StATS: Responding to a critique of meta-analysis (October 10, 2005)

A contributor to the Evidence-Based Medicine list offered a possible criticism of meta-analysis. The criticism was along the lines of (I am paraphrasing and summarizing):

Suppose we have two randomized trials coming up with exactly the opposite conclusion. Assume that bias and confounding are not an issue here. Then one study may be wrong. When meta-analysis takes an average of a correct value and an incorrect value, you will get a meaningless result.

Now assume that the two results differ because they were studying two very different patient populations. An average here is also misleading, unless you weight by the proportion of the true overall population that these two patient populations come from.

As an aside this reminds me of the old joke that a statistician is the only person who could stick his head in an oven and his feet in a bucket of ice and say that he feels fine on average.

Here's the gist of my response.

The error that this person describes is the error not of meta-analysis, but rather the error of a meta-analysis that ignores heterogeneity. Is heterogeneity present in all meta-analyses and does it result in flawed conclusions in all meta-analyses? Arguing that it is possible to make an error using meta-analysis naively does not imply that all meta-analyses are flawed, especially considering that the folks performing meta-analysis have been aware of the problems caused by heterogeneity and have several proposed solutions to this problem.

Furthermore, if you have two contradictory RCTs, it may be that the patients that you see are dissimilar from either of the two trials. Maybe there is a third reality that applies to your particular patients. So you can't trust the first trial, you can't trust the second trial, nor can you trust the meta-analysis.
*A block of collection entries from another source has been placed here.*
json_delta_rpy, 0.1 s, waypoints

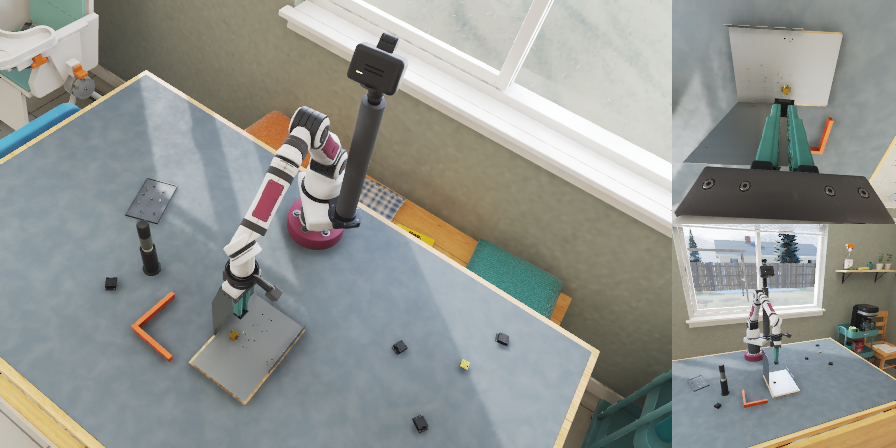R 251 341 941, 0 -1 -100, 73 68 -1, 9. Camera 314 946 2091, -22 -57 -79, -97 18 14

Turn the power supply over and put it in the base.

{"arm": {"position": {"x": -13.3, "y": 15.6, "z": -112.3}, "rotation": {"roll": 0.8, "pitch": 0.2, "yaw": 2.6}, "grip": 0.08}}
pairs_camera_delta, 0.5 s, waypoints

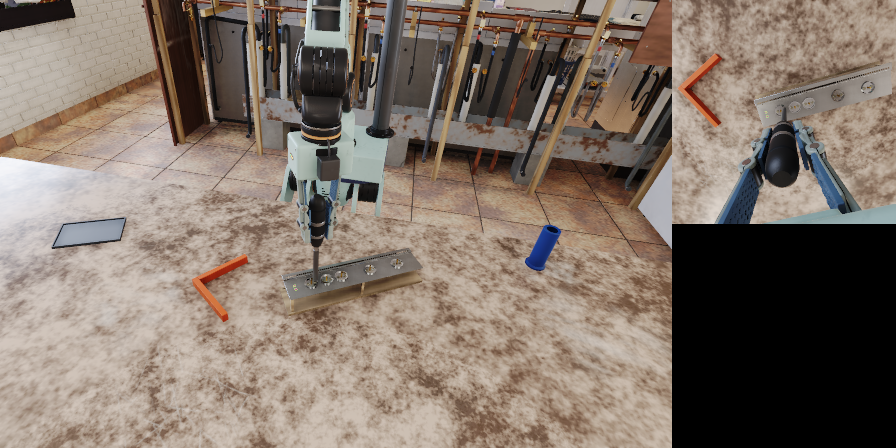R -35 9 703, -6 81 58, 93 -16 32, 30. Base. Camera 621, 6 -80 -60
So what can we conclude here? Meta-analysis can be misleading? That's hardly surprising. All research can be misleading if it is conducted poorly. And all research can be misleading if you fail to consider how the patients you see are different from the patients being studied by the researchers themselves.

All of our research tools are flawed. The trick comes from understanding when the flaws are trivial and when they are fatal.

Furthermore, this looks like a "straw man" argument to me. You describe an application of meta-analysis that is so simplistic that it does not represent anything even remotely close to how meta-analysis is practiced today. You cite a "flaw" of meta-analysis that has been well known for at least a decade or two and for which there has been substantial research efforts.

If meta-analysis is indeed a flawed process, cite a particular meta-analysis that has lead to an incorrect conclusion and then explain to us why it has failed. That would lead to a far more productive debate than some hypothetical speculation.

Finally, to say a research method is flawed is troublesome when you don't offer a serious alternative. There are some folks who argue that a large scale randomized trial is the definitive approach and that meta-analysis is only second best. There are others who argue that a carefully done meta-analysis is superior. Ironically, heterogeneity is one of meta-analyses strengths, as its proponents have noted. If a research finding is replicated across a variety of patient populations under a variety of research designs, the meta-analysis is the best way to show robustness of the finding. In other words, a uniform finding across heterogenous studies is far more persuasive than a single finding in a single population.

But rather than offer a serious alternative to meta-analysis, the author of these comments seems to be saying that almost all research is flawed. That's a very dangerous thing to be saying, because disregarding good research findings, no matter what the research design that generated them, can be dangerous to our health.

Rather than asking if meta-analysis is flawed, I would ask "Are we better off or worse off having the tool called meta-analysis in our research arsenal." And my answer is yes, we're much better off as long as we keep these tools out of the hands of amateurs.